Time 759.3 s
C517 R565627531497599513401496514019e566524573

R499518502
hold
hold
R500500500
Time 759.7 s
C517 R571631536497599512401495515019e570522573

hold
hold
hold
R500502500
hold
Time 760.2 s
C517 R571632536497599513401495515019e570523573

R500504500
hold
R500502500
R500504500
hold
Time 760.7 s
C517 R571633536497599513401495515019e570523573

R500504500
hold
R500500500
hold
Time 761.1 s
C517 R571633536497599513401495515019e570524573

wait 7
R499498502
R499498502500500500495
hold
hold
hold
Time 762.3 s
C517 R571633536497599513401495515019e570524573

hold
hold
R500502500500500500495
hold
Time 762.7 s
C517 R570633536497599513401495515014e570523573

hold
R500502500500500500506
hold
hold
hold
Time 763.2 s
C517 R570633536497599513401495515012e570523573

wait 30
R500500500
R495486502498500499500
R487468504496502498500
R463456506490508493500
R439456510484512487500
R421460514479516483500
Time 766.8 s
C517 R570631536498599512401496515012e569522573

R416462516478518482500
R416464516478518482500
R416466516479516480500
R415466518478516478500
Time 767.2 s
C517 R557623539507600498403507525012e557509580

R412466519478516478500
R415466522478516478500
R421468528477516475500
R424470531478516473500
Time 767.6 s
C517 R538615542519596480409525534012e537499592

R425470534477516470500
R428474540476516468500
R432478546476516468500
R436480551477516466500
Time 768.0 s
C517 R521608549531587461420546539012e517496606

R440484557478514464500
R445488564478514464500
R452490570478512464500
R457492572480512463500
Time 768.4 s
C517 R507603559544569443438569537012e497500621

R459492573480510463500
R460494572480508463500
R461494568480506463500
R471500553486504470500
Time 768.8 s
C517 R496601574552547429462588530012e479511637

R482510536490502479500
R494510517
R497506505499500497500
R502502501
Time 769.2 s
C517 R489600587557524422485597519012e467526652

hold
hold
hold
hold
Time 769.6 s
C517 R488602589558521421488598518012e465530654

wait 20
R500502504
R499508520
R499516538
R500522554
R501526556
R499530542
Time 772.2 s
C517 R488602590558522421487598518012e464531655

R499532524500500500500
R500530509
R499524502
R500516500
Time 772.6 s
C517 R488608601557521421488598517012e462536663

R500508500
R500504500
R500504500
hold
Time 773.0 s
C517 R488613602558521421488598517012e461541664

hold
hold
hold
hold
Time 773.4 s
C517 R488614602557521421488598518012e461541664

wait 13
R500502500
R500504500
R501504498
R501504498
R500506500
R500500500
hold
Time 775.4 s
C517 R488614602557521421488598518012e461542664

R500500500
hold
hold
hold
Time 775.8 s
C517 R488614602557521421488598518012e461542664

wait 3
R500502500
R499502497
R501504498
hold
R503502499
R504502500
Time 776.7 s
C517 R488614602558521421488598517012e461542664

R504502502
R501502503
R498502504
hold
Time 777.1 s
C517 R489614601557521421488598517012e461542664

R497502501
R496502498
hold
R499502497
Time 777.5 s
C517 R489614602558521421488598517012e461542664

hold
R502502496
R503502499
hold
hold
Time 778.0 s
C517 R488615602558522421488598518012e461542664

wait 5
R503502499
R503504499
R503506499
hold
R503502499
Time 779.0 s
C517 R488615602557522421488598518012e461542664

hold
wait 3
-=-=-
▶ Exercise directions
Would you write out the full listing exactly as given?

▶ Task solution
Time 759.3 s
C517 R565627531497599513401496514019e566524573

R499518502
hold
hold
R500500500
Time 759.7 s
C517 R571631536497599512401495515019e570522573

hold
hold
hold
R500502500
hold
Time 760.2 s
C517 R571632536497599513401495515019e570523573

R500504500
hold
R500502500
R500504500
hold
Time 760.7 s
C517 R571633536497599513401495515019e570523573

R500504500
hold
R500500500
hold
Time 761.1 s
C517 R571633536497599513401495515019e570524573

wait 7
R499498502
R499498502500500500495
hold
hold
hold
Time 762.3 s
C517 R571633536497599513401495515019e570524573

hold
hold
R500502500500500500495
hold
Time 762.7 s
C517 R570633536497599513401495515014e570523573

hold
R500502500500500500506
hold
hold
hold
Time 763.2 s
C517 R570633536497599513401495515012e570523573

wait 30
R500500500
R495486502498500499500
R487468504496502498500
R463456506490508493500
R439456510484512487500
R421460514479516483500
Time 766.8 s
C517 R570631536498599512401496515012e569522573

R416462516478518482500
R416464516478518482500
R416466516479516480500
R415466518478516478500
Time 767.2 s
C517 R557623539507600498403507525012e557509580

R412466519478516478500
R415466522478516478500
R421468528477516475500
R424470531478516473500
Time 767.6 s
C517 R538615542519596480409525534012e537499592

R425470534477516470500
R428474540476516468500
R432478546476516468500
R436480551477516466500
Time 768.0 s
C517 R521608549531587461420546539012e517496606

R440484557478514464500
R445488564478514464500
R452490570478512464500
R457492572480512463500
Time 768.4 s
C517 R507603559544569443438569537012e497500621

R459492573480510463500
R460494572480508463500
R461494568480506463500
R471500553486504470500
Time 768.8 s
C517 R496601574552547429462588530012e479511637

R482510536490502479500
R494510517
R497506505499500497500
R502502501
Time 769.2 s
C517 R489600587557524422485597519012e467526652

hold
hold
hold
hold
Time 769.6 s
C517 R488602589558521421488598518012e465530654

wait 20
R500502504
R499508520
R499516538
R500522554
R501526556
R499530542
Time 772.2 s
C517 R488602590558522421487598518012e464531655

R499532524500500500500
R500530509
R499524502
R500516500
Time 772.6 s
C517 R488608601557521421488598517012e462536663

R500508500
R500504500
R500504500
hold
Time 773.0 s
C517 R488613602558521421488598517012e461541664

hold
hold
hold
hold
Time 773.4 s
C517 R488614602557521421488598518012e461541664

wait 13
R500502500
R500504500
R501504498
R501504498
R500506500
R500500500
hold
Time 775.4 s
C517 R488614602557521421488598518012e461542664

R500500500
hold
hold
hold
Time 775.8 s
C517 R488614602557521421488598518012e461542664

wait 3
R500502500
R499502497
R501504498
hold
R503502499
R504502500
Time 776.7 s
C517 R488614602558521421488598517012e461542664

R504502502
R501502503
R498502504
hold
Time 777.1 s
C517 R489614601557521421488598517012e461542664

R497502501
R496502498
hold
R499502497
Time 777.5 s
C517 R489614602558521421488598517012e461542664

hold
R502502496
R503502499
hold
hold
Time 778.0 s
C517 R488615602558522421488598518012e461542664

wait 5
R503502499
R503504499
R503506499
hold
R503502499
Time 779.0 s
C517 R488615602557522421488598518012e461542664

hold
wait 3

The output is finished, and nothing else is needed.